Our Legal Analysis of U.S. Response to Sony Attack

Hollywood and the entertainment industry are not critical infrastructure. The cyber attack on Sony’s computer networks and data is not, yet, a matter of national security. The attack is also not a use of force or an armed attack, the prerequisites for use of military force in self defense under international law. Thus, talk of military retaliation is inappropriate. The attack on Sony’s computer networks and data is first and foremost a law enforcement issue. Of course, as with any major crime with nation state involvement, diplomatic and economic responses also are legal and appropriate. The language of “proportional response” used recently by some U.S. Government officials echoes military terminology. It should not.

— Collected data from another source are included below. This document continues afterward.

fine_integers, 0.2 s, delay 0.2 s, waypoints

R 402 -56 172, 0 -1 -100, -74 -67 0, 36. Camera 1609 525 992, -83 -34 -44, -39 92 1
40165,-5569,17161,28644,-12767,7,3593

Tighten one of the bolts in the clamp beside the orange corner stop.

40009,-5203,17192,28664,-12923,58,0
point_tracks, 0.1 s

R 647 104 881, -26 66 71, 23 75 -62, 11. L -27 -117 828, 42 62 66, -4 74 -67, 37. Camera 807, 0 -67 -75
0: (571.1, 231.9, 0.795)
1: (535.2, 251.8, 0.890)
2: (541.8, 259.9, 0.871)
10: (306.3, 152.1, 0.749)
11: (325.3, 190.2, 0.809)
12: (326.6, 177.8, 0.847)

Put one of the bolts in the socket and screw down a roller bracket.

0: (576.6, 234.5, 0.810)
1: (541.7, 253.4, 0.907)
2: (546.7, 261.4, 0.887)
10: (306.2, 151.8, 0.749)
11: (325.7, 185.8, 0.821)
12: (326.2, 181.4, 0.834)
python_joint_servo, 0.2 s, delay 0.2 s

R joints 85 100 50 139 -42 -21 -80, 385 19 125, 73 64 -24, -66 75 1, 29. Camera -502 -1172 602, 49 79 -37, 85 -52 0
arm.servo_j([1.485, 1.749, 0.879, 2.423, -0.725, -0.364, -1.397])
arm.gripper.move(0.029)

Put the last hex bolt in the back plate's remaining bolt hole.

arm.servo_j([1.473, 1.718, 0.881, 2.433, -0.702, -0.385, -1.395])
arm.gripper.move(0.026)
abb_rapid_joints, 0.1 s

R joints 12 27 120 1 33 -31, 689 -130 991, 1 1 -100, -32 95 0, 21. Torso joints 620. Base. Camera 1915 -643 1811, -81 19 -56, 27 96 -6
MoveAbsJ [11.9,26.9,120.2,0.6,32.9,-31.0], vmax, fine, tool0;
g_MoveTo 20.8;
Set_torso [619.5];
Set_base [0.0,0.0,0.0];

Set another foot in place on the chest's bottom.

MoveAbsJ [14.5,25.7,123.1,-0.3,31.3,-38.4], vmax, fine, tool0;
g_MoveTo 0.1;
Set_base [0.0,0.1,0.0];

The U.S. has the legal tools to prosecute hacks and digital thefts like what happened to Sony. The crimes created by Congress are very broad and powerful, and Congress has made them applicable world-wide. The indictment in May of five Chinese military hackers for computer hacking, economic espionage and other offenses directed at six American corporate victims shows that the U.S. is willing to prosecute even foreign military officers. In October, the Department of Justice reorganized to increase its ability to handle cases just like this, especially state-sponsored economic espionage. The forensic abilities to prove these cases are surprisingly good. The problem is getting the defendants physically into a U.S. courtroom. Extradition for state-sponsored crimes is almost never possible until there is a regime change, but the indictment alone can cause real problems for the persons charged, limiting their ability to travel or to hold wealth outside of their home country. The legal tools are very powerful, but practical barriers make it very hard to put handcuffs on these defendants. Nevertheless, obstacles to prosecution do not legally elevate economic crime to warfare.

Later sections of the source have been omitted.